Tuesday, November 2, 2010

Tea Leaves

So it has finally arrived, the day we have all longed for -- ached for -- our chance to answer all of the insults, condescension, patronization, and abuse we have had to endure from those who supposedly work for us. It is our opportunity to get in their faces like we attempted to do at the town halls, rallies, and demonstrations but were rebuffed, sneered at, and ridiculed by the politicians and their hand maidens in the media.

We now queue up outside our polling places with our imaginary torches and pitchforks, mentally burning Obama, Reid, and Pelosi in effigy, waiting, waiting for the returns to roll in.

But there are two things troubling me on this glorious morning: How big will the massacre be and what will the spin be on November 3rd and beyond.
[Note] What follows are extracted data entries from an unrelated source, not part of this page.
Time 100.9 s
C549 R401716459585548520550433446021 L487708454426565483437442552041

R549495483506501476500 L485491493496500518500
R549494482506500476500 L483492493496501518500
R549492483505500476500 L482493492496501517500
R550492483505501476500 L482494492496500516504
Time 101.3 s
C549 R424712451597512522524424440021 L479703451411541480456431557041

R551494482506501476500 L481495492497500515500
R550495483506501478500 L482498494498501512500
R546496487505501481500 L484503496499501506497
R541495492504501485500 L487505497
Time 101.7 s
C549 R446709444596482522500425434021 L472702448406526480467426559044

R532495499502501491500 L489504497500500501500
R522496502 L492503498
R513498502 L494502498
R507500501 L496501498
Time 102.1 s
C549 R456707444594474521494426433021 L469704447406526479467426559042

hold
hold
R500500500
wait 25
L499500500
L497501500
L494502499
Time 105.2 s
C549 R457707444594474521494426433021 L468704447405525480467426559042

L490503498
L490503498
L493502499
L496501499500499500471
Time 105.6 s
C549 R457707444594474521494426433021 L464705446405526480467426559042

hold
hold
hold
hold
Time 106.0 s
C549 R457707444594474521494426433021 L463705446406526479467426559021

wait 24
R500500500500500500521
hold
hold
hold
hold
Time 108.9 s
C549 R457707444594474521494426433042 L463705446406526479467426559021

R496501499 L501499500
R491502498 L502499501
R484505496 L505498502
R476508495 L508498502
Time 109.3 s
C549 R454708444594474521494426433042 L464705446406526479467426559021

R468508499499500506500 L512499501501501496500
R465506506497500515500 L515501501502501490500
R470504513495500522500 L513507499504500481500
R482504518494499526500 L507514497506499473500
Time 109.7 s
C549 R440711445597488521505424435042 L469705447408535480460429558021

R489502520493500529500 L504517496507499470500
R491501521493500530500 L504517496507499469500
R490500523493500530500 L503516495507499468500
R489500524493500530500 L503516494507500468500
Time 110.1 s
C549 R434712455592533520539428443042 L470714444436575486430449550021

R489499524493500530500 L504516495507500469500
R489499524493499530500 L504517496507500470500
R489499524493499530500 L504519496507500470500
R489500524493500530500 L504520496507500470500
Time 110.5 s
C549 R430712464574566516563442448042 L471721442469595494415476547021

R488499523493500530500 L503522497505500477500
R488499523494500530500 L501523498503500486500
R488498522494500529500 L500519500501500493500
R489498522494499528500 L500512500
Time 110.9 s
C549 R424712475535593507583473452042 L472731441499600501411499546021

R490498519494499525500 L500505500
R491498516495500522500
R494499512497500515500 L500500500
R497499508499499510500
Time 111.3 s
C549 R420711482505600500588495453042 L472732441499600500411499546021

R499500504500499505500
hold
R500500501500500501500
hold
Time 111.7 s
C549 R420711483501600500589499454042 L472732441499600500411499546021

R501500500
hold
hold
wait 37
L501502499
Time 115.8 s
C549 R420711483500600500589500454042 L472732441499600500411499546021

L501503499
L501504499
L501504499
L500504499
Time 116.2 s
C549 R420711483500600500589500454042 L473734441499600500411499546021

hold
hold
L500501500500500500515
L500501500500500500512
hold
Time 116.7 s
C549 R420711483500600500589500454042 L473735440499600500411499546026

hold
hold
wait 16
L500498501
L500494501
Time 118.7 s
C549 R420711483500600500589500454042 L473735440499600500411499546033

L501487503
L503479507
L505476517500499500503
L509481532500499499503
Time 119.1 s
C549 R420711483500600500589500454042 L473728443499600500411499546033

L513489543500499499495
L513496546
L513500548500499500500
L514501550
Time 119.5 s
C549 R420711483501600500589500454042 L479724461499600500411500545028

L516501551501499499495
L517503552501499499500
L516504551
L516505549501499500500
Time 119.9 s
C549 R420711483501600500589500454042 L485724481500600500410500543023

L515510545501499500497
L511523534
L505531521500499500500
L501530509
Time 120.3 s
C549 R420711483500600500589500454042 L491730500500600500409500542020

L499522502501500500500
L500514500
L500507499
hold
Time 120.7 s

The first question will be answered in half a day. We will know if the left and the MSM suckered us into believing our own hype and/or was it enough to anger the opposition into showing up to stem the tide. One of the thoughts I have been wrestling with is that when Morris, Hannity, and all of the other conservative pundits go overboard in predicting 50, 50, 70, 80..even now 100 house seats, are they/we being deluded? Or, looking at it another way, are the commentators on the left merely feeding this frenzy in order to make any result less than 70 seats in the house seem like it was not Custer's Last Stand or The Bataan Death March?

As stated, we will know by this time tomorrow. And one supposes that, irrespective of the magnitude of Dem detritus swept our to sea, there will be some Dems saying/thinking "it coulda been worse" and breathing a sigh of relief.


But with that spin comes another: casting the newly elected members of Congress in the role of blockers of any progress whatsoever and saddle them and the Republicans as instigators of gridlock. The mantra is already starting over at your favorite cable news site:

Political gridlock is supposed to be good for business. If bickering lawmakers can't agree on anything, the thinking goes, they can't pass laws and regulations that make the economy worse.

So will the midterm elections, which are expected to leave Congress at least partially controlled by Republicans and squaring off against a Democratic White House, be a help to the economy?

Don't count on it.

A standoff between the Obama administration and emboldened Republicans will probably block any new help for an economy squeezed by slow growth and high unemployment. Congress might also create paralyzing uncertainty for investors and businesses by fighting over taxes, deficits, health care and financial regulation.

"We expect massive gridlock and little cooperation," writes Brian Gardner, Washington analyst for the financial firm Keefe, Bruyette, Woods.

This mantra will also be spiced up with the additional thought it was Tea Party petulance -- the product of unhinged racist wing nuts -- that unleashed these unthinking, reactionary politicians upon a Washington charged with the the task of doing the people's business. In massive payback for our trashing their darling Child Emperor and sullying their reputation as purveyors of truth and reason to an unwashed public, they will visit the guilt of our choices upon us again and again the next two years.

This is old news, of course. It has ever been thus. The late Peter Jennings fussed about the 1994 tsunami:

"Some thoughts on those angry voters. Ask parents of any two-year-old and they can tell you about those temper tantrums: the stomping feet, the rolling eyes, the screaming. It's clear that the anger controls the child and not the other way around. It's the job of the parent to teach the child to control the anger and channel it in a positive way. Imagine a nation full of uncontrolled two-year-old rage. The voters had a temper tantrum last week...Parenting and governing don't have to be dirty words: the nation can't be run by an angry two-year-old."
-- ABC World News Tonight anchor Peter Jennings in his daily ABC Radio commentary, November 14.

..re-reading those words makes one wonder who really was throwing the tantrum.

Oh well, whatever happens today, be sure to vote and be of good cheer but keep you musket at the ready and power, and shot in goodly supply. This will not be Appomattox nor Yorktown. It will be more like the moments after the red coats fled off the common at Concord or the denouement of Pickett's charge. As Sir Winston Churchill said in his famous speech in November 1942:

Now this is not the end. It is not even the beginning of the end. But it is, perhaps, the end of the beginning.